Figure 3.3.1.Namibia: Six Law Changes and Female Labor Force Participation

Sources: World Bank, Women, Business and the Law (2014); and Gonzales and others (2015).

Annex 3.1. Understanding Income and Gender Inequality in Sub-Saharan Africa

This annex provides further details on the empirical approach and data definitions and sources used in the empirical analyses on the growth effects of inequality and the drivers of income inequality. It also specifies the country coverage used in both sections.

Assessing the Growth Effects of Income and Gender Inequality

The empirical analysis on the growth effects of inequality is based on data spanning 25 years (1990–2014) from several commonly used macroeconomic databases. To mitigate the issue of data availability, the data in annual frequency was reduced to five (nonoverlapping) five-year periods. The sample covers 159 countries, including high-income countries, middle-income countries, and low-income countries. However, due to the paucity of data across inequality measures and growth determinants, the country coverage varies between models. This section briefly describes the variables used in the analysis.


Real GDP per capita growth is measured by the average annual percent change in real per capita GDP over each of the five-year intervals. The main source of the data is the Penn World Tables 8.1 (PWT), augmented by the World Economic Outlook database for 2013 and 2014. Observations with average annual changes of ±20 percent or more over any five-year period are treated as extreme and thus excluded from the empirical analysis.

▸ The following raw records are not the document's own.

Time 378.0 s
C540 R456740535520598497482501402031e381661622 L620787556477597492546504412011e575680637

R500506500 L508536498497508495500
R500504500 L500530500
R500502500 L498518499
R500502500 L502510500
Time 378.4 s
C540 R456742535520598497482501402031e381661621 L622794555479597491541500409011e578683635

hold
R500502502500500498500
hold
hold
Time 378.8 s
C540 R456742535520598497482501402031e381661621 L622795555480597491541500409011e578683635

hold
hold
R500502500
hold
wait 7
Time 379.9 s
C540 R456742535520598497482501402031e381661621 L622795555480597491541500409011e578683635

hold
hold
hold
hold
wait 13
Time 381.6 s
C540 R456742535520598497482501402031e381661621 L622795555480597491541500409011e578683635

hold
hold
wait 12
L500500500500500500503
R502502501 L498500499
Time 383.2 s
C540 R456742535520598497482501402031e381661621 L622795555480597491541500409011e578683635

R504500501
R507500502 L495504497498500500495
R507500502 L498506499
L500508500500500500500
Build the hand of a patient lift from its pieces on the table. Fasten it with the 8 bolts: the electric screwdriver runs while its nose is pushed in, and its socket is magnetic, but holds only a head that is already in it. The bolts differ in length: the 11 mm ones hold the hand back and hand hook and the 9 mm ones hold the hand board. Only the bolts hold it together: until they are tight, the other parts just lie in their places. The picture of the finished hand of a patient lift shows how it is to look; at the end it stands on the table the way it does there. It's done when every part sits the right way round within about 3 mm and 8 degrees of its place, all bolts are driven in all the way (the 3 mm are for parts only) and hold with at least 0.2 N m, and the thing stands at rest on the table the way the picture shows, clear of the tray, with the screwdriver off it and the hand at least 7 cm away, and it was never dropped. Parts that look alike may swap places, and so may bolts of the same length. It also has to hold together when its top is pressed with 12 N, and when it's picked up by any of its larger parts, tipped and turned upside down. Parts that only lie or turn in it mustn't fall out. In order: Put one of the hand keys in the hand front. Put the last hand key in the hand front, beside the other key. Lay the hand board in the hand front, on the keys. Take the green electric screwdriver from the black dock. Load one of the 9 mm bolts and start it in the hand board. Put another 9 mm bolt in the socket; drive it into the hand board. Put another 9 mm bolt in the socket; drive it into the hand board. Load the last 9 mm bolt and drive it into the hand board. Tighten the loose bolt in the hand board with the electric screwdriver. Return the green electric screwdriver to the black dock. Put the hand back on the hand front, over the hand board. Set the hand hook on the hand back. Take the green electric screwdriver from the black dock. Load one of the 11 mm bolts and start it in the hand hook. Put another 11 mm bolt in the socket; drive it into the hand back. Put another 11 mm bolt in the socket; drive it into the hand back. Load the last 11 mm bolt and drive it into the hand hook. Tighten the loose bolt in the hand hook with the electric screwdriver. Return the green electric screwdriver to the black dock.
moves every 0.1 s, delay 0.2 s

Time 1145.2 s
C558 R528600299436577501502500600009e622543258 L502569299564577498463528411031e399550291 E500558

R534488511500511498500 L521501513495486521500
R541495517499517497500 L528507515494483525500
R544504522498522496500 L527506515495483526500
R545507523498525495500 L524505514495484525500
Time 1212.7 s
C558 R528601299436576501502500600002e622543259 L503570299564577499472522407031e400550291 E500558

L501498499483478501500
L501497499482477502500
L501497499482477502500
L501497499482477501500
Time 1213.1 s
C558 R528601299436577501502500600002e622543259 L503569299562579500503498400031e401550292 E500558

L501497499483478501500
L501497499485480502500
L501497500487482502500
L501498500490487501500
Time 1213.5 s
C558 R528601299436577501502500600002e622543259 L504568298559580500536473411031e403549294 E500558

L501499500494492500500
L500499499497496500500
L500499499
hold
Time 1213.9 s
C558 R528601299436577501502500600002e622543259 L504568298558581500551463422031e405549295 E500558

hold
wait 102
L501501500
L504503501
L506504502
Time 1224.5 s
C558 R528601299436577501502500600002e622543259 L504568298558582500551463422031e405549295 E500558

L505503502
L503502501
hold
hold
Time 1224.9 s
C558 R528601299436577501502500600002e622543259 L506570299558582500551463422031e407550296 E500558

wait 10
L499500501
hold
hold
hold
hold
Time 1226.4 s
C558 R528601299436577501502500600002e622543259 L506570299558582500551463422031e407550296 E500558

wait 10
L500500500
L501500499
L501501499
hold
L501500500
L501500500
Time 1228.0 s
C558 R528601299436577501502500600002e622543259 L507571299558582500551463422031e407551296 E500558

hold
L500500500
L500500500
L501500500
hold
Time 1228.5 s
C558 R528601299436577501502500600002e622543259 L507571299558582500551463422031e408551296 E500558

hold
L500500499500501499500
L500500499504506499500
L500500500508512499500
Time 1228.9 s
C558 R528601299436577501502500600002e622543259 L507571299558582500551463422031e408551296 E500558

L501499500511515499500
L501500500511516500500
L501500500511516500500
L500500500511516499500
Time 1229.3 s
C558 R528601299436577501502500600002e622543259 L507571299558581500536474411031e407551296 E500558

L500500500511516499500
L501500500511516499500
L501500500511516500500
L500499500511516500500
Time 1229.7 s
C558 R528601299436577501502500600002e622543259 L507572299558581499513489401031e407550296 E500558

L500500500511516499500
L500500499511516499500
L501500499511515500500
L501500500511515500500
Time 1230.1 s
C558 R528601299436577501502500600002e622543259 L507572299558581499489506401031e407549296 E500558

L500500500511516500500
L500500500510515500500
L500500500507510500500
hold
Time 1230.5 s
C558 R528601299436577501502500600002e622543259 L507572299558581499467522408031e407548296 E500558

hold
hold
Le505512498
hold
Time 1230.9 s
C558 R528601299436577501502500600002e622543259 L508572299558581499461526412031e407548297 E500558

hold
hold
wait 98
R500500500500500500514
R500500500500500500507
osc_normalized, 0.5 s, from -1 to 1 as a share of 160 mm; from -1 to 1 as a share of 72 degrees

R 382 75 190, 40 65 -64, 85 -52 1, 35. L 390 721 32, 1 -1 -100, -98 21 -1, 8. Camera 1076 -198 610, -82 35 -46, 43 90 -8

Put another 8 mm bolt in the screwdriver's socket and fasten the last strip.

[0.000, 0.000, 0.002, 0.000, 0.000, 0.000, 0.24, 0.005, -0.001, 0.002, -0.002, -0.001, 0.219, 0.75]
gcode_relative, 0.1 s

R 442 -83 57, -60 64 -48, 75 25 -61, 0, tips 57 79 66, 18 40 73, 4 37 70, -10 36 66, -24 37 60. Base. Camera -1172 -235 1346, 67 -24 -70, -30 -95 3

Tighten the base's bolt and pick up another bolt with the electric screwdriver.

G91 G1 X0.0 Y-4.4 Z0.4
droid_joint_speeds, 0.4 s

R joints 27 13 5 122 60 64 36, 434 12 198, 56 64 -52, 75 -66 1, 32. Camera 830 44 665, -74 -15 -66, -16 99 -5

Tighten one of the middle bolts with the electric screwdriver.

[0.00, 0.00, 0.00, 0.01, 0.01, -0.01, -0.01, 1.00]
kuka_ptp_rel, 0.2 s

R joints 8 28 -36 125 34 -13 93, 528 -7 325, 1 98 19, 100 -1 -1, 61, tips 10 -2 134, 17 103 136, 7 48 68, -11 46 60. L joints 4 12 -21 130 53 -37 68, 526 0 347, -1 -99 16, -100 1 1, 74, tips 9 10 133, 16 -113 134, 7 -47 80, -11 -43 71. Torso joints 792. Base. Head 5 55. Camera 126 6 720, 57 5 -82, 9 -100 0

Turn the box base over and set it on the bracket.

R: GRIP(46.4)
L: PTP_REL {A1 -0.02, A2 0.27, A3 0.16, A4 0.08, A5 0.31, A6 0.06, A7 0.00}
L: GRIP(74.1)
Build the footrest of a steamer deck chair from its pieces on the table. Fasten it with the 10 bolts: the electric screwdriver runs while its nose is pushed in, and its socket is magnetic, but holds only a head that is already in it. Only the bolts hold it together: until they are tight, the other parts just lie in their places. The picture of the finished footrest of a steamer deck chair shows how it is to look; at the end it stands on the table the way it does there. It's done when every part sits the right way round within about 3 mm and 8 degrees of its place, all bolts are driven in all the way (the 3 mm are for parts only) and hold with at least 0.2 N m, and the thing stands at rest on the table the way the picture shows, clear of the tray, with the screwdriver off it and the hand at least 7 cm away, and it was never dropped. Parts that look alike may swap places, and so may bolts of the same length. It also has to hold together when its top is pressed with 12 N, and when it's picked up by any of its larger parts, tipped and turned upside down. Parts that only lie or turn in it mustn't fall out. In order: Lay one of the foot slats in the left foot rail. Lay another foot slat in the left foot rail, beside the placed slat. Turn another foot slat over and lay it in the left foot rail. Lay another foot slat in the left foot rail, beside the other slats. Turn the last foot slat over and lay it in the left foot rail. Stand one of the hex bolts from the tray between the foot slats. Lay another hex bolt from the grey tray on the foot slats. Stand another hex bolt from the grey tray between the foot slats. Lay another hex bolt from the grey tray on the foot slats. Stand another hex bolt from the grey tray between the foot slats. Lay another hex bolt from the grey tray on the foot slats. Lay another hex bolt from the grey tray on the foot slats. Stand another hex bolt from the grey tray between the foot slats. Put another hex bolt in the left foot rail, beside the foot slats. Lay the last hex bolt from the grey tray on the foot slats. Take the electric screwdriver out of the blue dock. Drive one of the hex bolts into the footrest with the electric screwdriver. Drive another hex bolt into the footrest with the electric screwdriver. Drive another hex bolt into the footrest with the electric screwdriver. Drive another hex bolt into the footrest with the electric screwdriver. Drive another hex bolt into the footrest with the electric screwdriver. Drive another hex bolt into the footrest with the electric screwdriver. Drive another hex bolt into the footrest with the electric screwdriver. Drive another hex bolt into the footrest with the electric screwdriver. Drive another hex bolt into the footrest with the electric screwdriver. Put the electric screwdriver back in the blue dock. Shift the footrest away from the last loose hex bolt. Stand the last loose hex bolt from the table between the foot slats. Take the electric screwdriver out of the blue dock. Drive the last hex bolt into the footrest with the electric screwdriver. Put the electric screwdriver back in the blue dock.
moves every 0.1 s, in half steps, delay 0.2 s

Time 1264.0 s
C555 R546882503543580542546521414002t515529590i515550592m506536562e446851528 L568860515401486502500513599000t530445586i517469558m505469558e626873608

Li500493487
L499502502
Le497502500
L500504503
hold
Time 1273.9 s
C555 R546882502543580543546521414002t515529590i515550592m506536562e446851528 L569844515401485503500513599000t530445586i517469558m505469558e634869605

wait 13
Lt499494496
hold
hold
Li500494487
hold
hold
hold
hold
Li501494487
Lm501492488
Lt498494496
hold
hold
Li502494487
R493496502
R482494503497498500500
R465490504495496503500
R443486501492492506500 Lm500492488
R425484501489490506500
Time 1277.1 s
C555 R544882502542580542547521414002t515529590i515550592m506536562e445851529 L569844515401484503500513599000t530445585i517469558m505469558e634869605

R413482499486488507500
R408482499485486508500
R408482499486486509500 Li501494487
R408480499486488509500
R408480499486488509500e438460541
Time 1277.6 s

Measures of Income Inequality

The empirical analysis focuses on three measures of income inequality:

  • Initial income inequality is the net Gini and is taken from the Standardized World Income Inequality Database (SWIID version 5.0). For each five-year period, the initial value represents the observation in the first year or, if unavailable, the latest available observation in the previous period. The empirical results are broadly similar if the traditional (market) Gini is used to measure income inequality.

  • Initial top-20-to-bottom-40 ratio is an alternative measure of inequality, related to the Palma Index of Inequality. This measure of inequality gives more prominence to income distribution at the top 20 percent of the population relative to that at the bottom 40 percent of population. The source of the data is the World Bank’s World Development Indicators (WDI) database, and is supplemented by the UNU-WIDER database. For each five-year period, the initial value represents the observation in the first year or, if unavailable, the latest available observation in the previous period.

  • Initial income share of middle class is calculated by the sum of income shares of the third and fourth quintiles of population. Data sources are the same as the ones for the variable “initial top-20-to-bottom-40 ratio.”

Measures of Gender Inequality

Gender inequality is captured by the gender inequality index (GII), calculated using the UN methodology, which covers the 1990–2010 period (details are reported in Gonzales and others forthcoming). The GII is averaged over each five-year period.

Female legal equity is the sum of six legal indicators (in 0–1 format) representing women’s legal rights to earning and holding income and wealth, and ranges between 0 and 6, with higher values corresponding to more equitable legal rights for women. The six indicators included are: (1) unmarried women have equal property rights for immovable property; (2) married women have equal property rights on immovable property; (3) joint titling of property is the default for married couples; (4) married women can get a job or pursue a profession; (5) adult married women can open bank accounts; and (f) married women can sign contracts (without requiring permission from another family member). The data come from the World Bank’s Women, Business and the Law (WBL) database.

Additional Variables

Initial income per capita (log) is the real GDP per capita in the first year in each five-year period. The source of the data is the PWT.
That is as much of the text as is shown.